Thursday, April 19, 2012

Location of ibérico secreto cut of Pork

There still seems to be much confusion out there about the exact location of the pork secreto cut. Count me still as one of the confused. I'm still not sure exactly where the cut comes from, I guess I just don't have a good enough working knowledge of porcine anatomy. But in response to some recent interest in the comments of my earlier post about secreto, I decide to do some more sleuthing. I've heard multiple descriptions of the location: hidden beneath belly fat, skirt steak, under the shoulder blade next to the ribs, between the shoulder, ribs and fatback,  and more. I don't know if they are describing the same thing, if some are wrong, or alternatively if there are two different cuts both referred to as the same name, eg sweetbreads can be either thymus or pancreas. My guess is that it's just difficult to describe and most are talking about the same thing. I did find this chart (in flash) which provides another clue, and I believe that since pork belly does wrap up the side of the hog to cover the ribs, that describing it as under the belly and behind the rib might both be correct.
In any case, by pure coincidence of timing, Florence Fabricant just put out a story about where to get your hands on some of this exquisite fresh ibérico, either shipped to your home or dining out in NY, although she calls it skirt steak and not secreto. You can buy it at la tienda, Wagshal's, or NickyUSA. I've got some in my freezer waiting for weekend BBQ weather to grace us.

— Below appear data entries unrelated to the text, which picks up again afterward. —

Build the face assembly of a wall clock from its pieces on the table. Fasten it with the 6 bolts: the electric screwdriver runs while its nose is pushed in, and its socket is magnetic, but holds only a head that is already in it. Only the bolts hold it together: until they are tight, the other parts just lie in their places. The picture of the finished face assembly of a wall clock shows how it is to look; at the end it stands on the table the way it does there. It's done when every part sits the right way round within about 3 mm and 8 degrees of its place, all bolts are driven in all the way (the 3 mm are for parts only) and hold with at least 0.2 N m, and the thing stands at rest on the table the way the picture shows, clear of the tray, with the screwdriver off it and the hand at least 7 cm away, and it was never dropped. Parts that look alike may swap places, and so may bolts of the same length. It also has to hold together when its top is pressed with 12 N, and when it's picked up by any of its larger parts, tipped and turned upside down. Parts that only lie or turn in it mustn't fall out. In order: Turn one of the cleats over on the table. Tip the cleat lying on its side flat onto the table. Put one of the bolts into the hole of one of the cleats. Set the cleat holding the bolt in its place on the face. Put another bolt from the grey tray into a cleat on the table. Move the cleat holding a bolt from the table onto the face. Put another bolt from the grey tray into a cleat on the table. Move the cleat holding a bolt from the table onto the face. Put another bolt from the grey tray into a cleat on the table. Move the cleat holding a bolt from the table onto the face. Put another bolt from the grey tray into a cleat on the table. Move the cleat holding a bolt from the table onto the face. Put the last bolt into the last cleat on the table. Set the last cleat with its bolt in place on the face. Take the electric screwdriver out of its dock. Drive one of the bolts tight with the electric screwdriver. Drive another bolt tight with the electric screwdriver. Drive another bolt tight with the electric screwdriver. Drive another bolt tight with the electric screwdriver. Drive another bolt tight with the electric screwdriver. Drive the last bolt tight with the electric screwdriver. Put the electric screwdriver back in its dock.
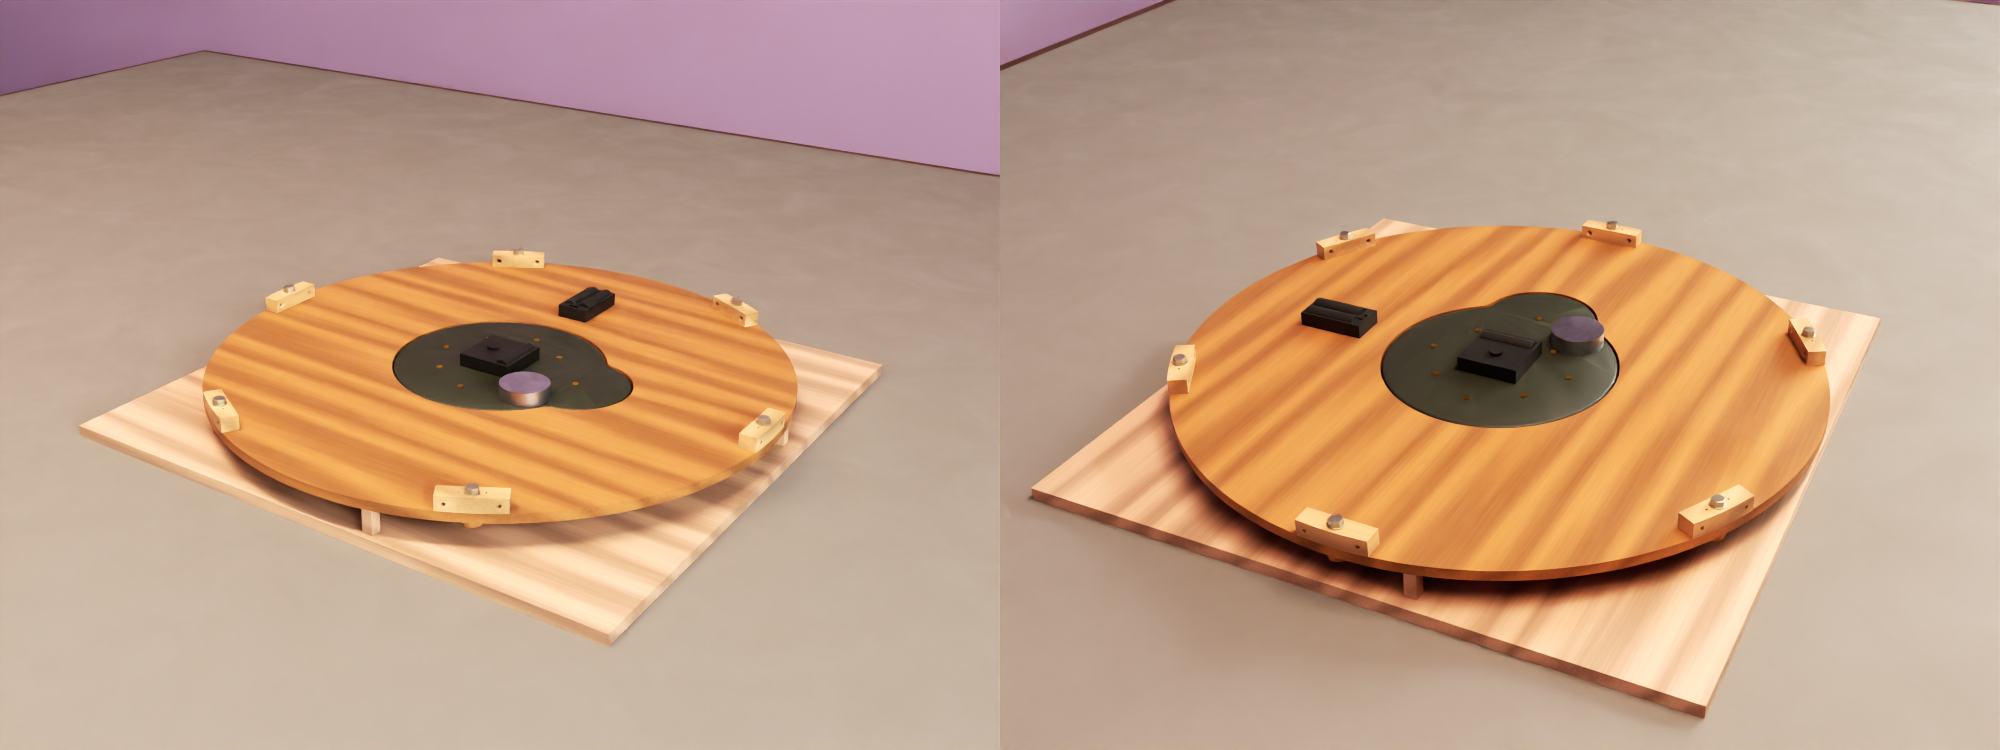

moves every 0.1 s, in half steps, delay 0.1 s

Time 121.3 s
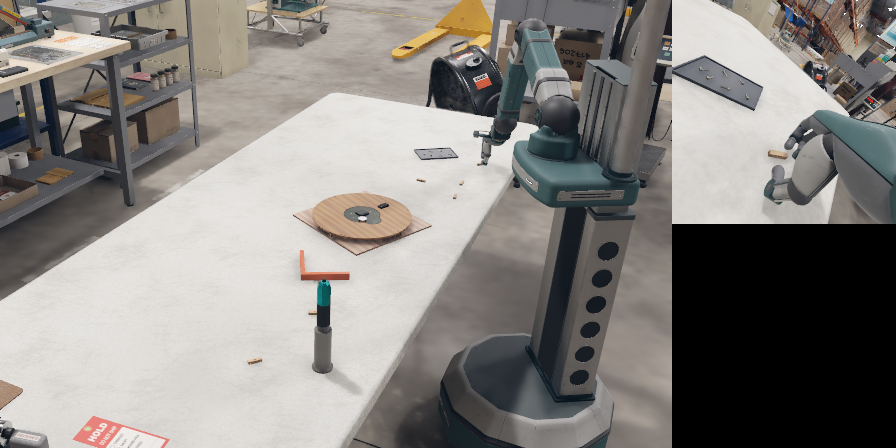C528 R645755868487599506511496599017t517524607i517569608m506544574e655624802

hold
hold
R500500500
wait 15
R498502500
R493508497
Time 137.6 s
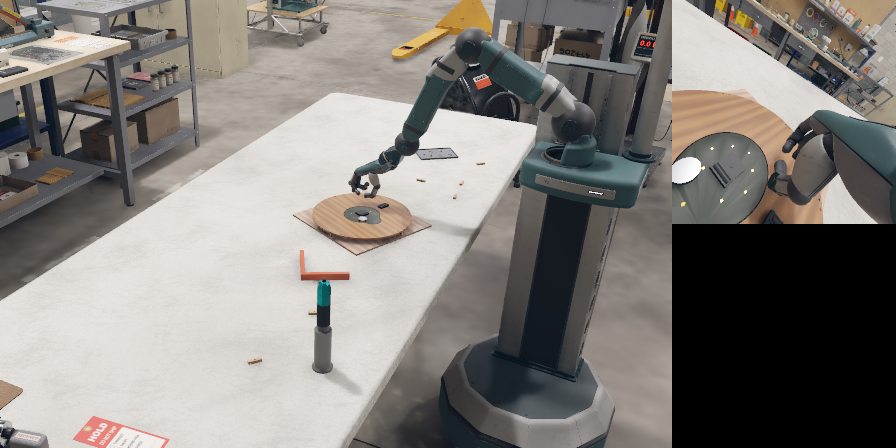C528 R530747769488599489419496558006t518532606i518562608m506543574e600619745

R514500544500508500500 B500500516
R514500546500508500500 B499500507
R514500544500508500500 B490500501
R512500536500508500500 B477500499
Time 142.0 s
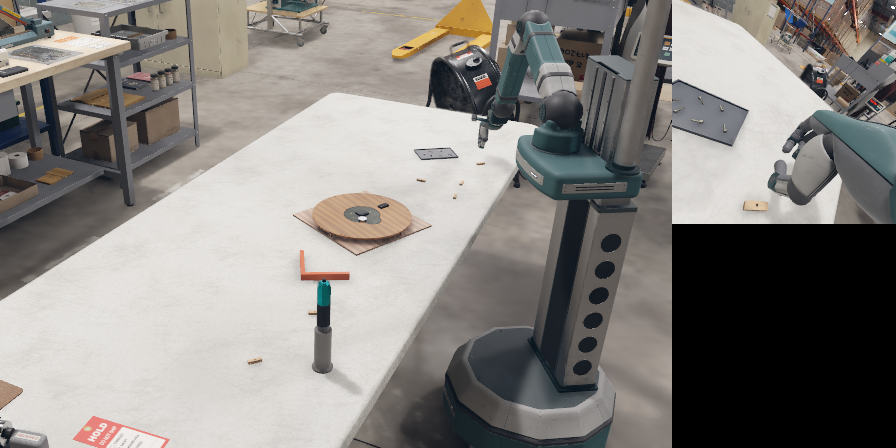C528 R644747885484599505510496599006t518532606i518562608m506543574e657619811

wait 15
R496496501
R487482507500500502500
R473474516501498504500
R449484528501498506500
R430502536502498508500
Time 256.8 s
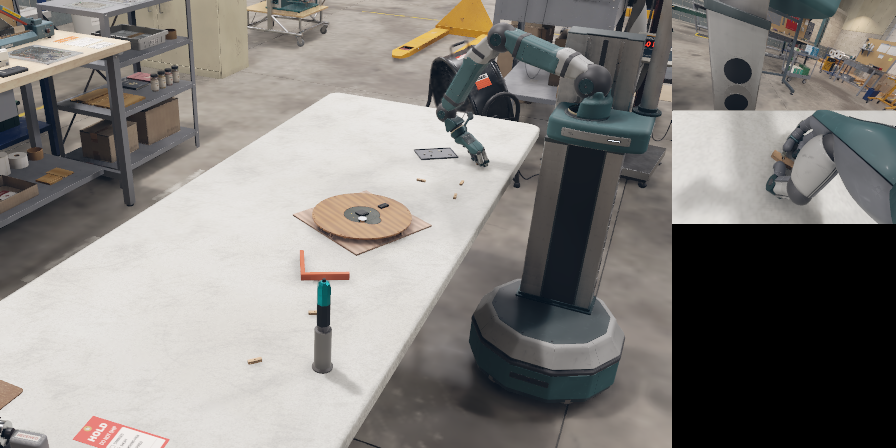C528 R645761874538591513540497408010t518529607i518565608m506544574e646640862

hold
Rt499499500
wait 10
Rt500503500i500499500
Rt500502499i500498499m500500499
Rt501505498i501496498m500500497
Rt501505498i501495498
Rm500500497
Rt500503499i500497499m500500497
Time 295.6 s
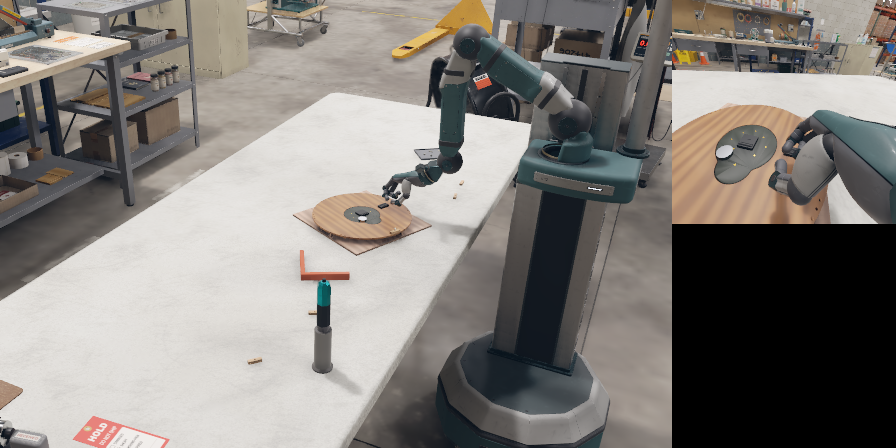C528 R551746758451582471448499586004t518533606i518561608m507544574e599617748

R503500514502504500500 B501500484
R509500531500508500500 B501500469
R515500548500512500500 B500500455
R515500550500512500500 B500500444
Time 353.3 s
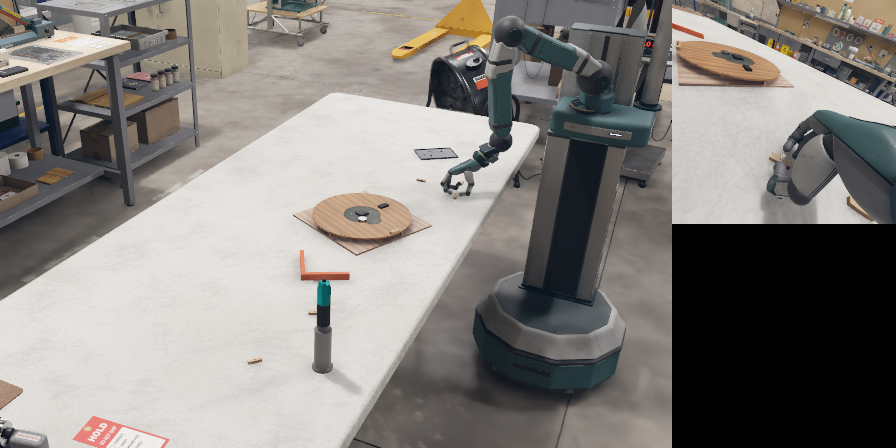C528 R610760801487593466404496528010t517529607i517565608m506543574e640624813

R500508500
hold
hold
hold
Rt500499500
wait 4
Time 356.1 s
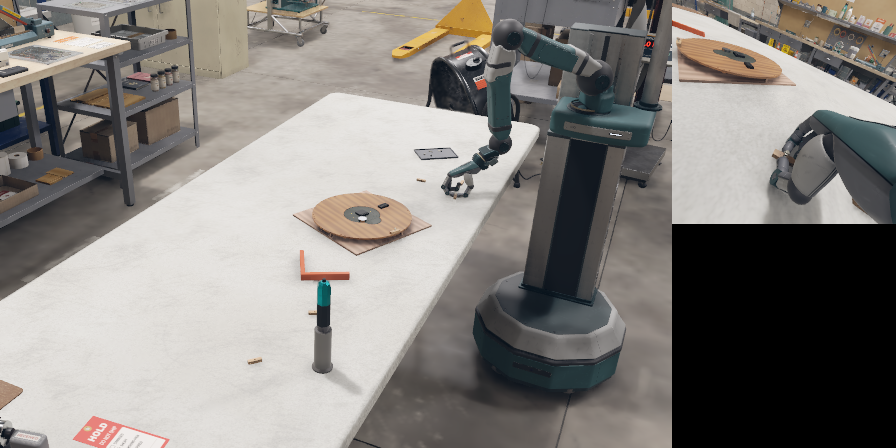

If you want to dine out chef Chris DeLuna at la fonda del sol is currently offering three different cuts (pdf) of fresh ibérico, including the secreto. I'll probably try to get over there to check them out.
ibérico secreto at Tertulia

Seamus Mullen was also running it frequently as a blackboard special at his restaurant Tertulia, but it was a while back when I was last there.
http://www.embutidosfermin.com/pdfs/despiece.pdf
http://www.embutidosfermin.com/en/despiece.html

1 comment:

  1. I know this is a little old but my mother lived in Spain in the past couple years and my uncle opened a restaurant using this cut of pork. She said it dissolves in your mouth but has the consistency sort of like a fatback meets a pork shoulder. She believes it is the lining meet because there isn't a lot of it. She said it was expensive for being something people used to ignore. She said the popularity is almost of how tri-tip is huge now. Anyway I still haven't figured out exactly where it was and that could explain the secret name. Anyway... awesome article. If you're ever in Spain in Chiclana check out my uncles restaurant Rocka n Burger bar. Still a great awesome american Italian restaurant with good home based food.